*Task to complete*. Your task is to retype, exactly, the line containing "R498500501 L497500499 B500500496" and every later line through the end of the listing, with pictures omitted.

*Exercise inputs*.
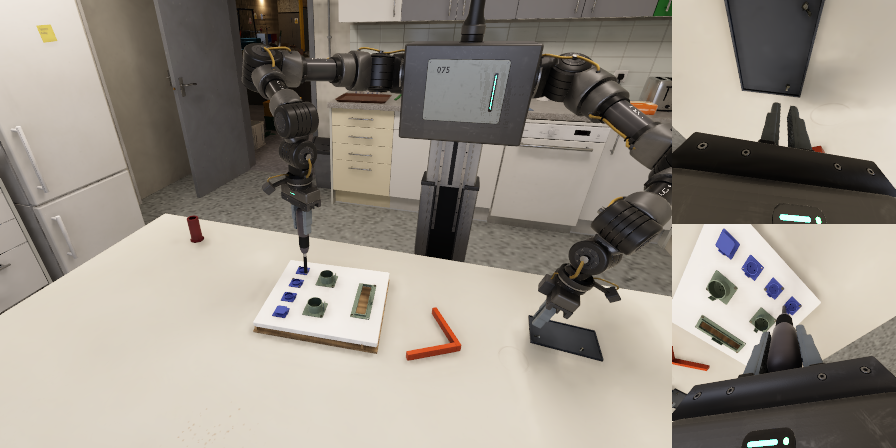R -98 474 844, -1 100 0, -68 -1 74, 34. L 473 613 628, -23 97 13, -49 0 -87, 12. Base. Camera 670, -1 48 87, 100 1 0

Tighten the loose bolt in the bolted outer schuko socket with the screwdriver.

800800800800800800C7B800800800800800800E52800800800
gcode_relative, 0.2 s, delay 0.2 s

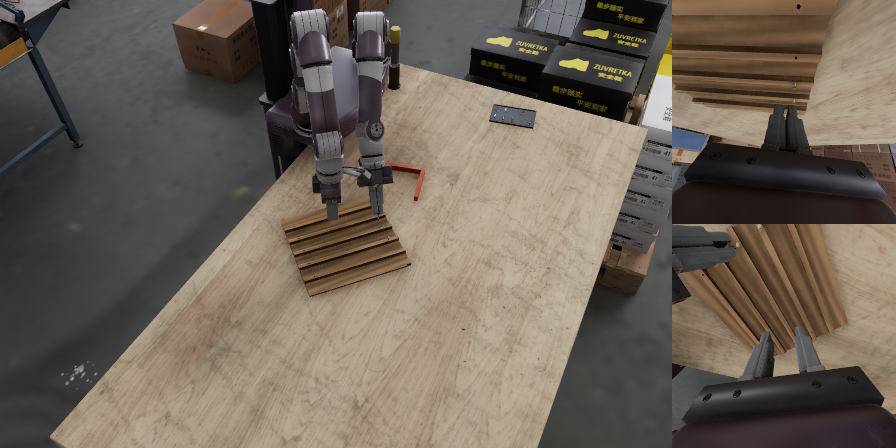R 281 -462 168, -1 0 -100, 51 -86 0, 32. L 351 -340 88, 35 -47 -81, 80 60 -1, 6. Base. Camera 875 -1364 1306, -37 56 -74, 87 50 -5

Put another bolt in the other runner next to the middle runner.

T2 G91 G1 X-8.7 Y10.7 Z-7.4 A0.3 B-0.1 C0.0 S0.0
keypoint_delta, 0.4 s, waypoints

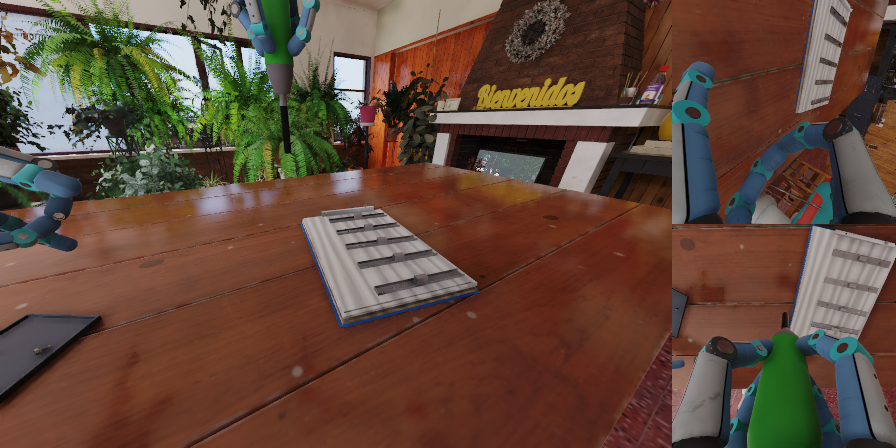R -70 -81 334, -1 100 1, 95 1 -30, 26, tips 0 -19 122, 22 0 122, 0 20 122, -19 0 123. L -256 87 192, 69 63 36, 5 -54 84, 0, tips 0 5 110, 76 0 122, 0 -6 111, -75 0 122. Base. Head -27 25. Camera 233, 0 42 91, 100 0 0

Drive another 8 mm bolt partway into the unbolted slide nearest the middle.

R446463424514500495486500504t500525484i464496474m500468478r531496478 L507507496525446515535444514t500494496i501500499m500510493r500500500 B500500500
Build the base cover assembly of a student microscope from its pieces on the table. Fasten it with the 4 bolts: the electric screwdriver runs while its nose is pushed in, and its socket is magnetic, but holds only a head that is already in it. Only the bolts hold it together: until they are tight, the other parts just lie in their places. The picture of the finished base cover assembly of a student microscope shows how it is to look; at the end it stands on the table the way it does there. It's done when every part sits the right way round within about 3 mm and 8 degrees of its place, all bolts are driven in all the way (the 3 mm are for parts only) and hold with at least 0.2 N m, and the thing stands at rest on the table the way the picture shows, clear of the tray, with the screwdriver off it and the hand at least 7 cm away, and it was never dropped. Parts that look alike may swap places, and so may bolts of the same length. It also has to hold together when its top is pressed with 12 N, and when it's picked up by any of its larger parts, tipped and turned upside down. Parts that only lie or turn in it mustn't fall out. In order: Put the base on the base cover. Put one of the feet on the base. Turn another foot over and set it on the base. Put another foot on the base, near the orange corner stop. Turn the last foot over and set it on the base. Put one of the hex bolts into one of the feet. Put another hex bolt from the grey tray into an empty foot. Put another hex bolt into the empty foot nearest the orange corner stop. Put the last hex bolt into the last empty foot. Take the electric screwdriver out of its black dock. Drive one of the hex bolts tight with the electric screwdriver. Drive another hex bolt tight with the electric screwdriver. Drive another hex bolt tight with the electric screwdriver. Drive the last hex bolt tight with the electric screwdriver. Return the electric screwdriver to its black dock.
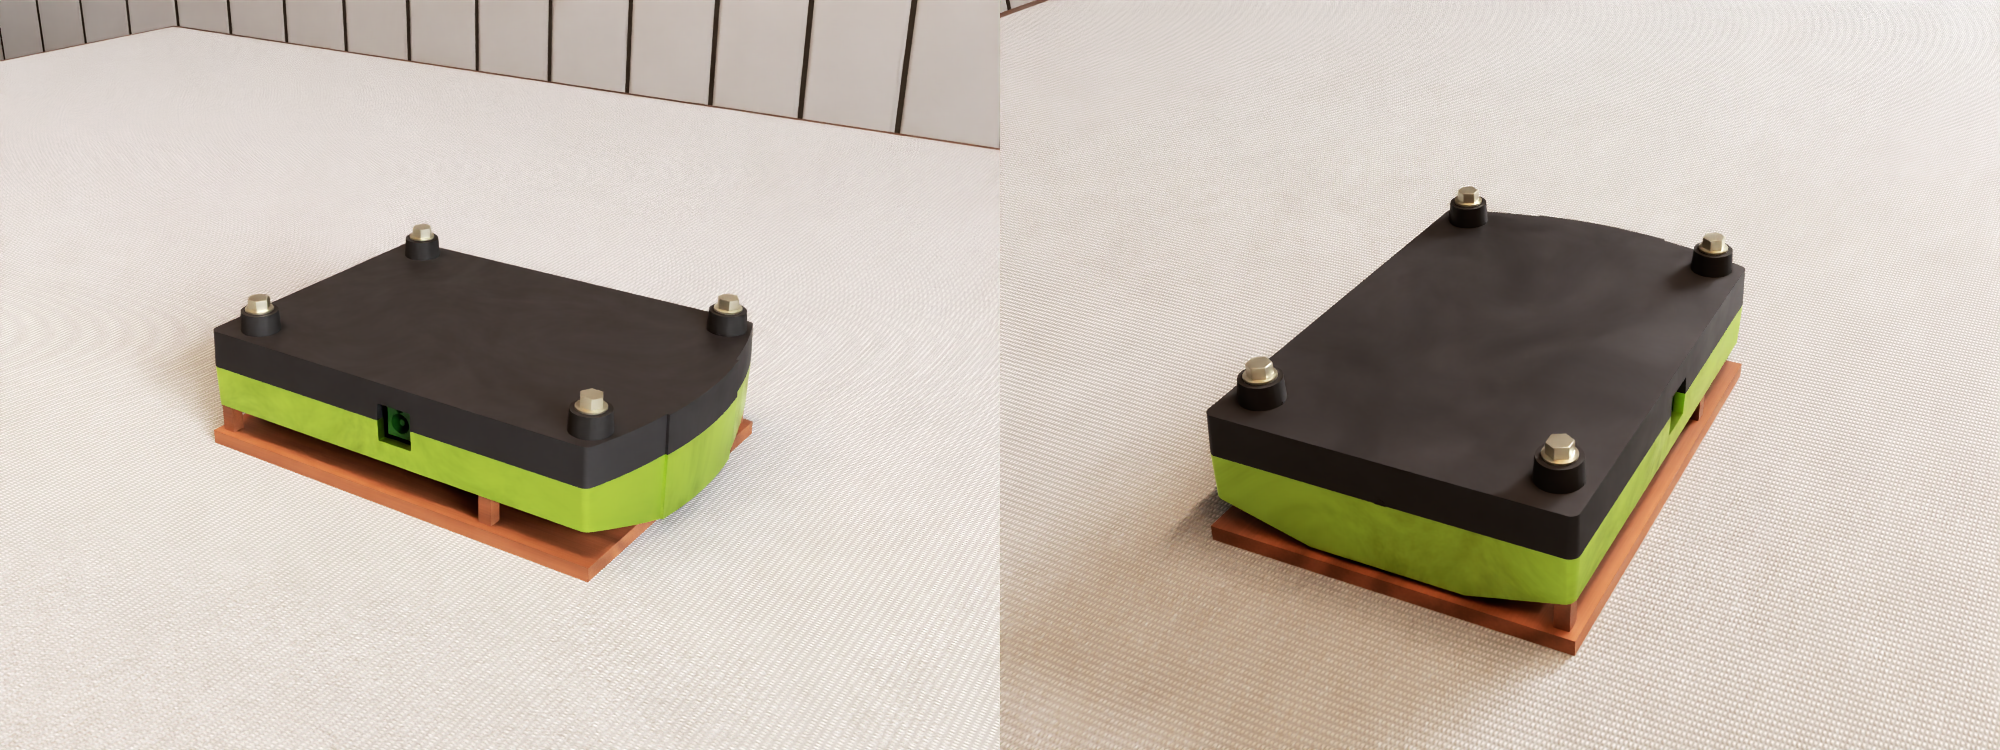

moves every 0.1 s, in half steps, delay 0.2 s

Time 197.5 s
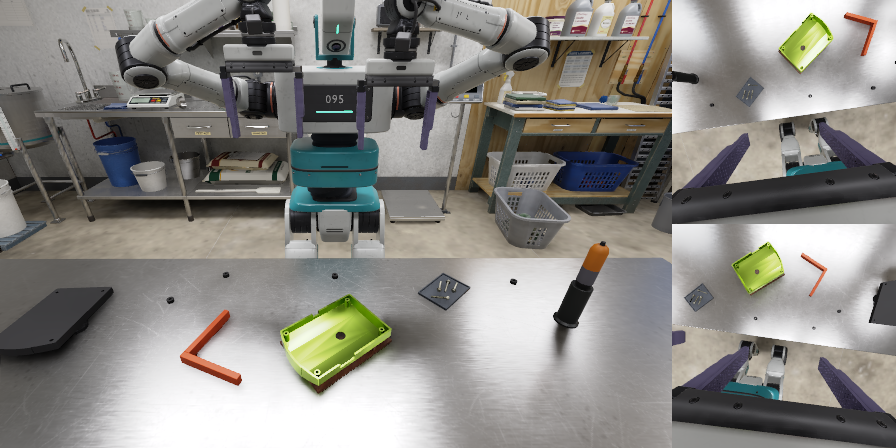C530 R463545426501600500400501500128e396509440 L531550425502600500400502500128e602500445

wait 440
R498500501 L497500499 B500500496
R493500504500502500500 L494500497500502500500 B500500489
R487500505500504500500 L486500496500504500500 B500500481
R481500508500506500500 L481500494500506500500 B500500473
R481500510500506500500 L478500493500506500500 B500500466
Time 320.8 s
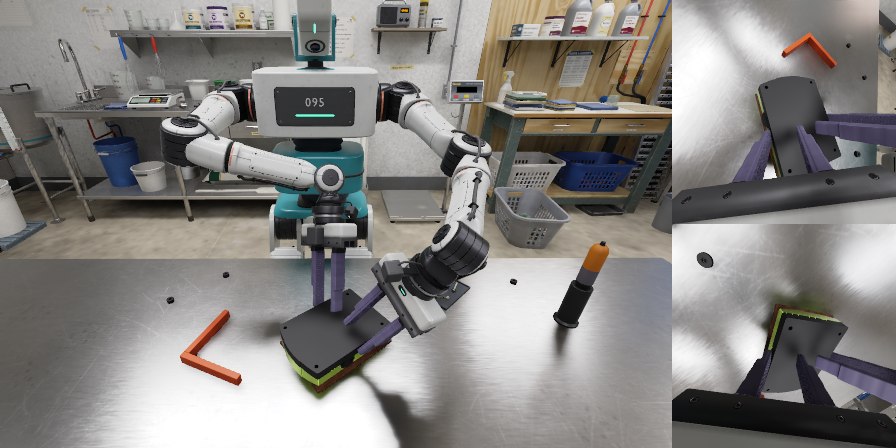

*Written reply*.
R498500501 L497500499 B500500496
R493500504500502500500 L494500497500502500500 B500500489
R487500505500504500500 L486500496500504500500 B500500481
R481500508500506500500 L481500494500506500500 B500500473
R481500510500506500500 L478500493500506500500 B500500466
Time 320.8 s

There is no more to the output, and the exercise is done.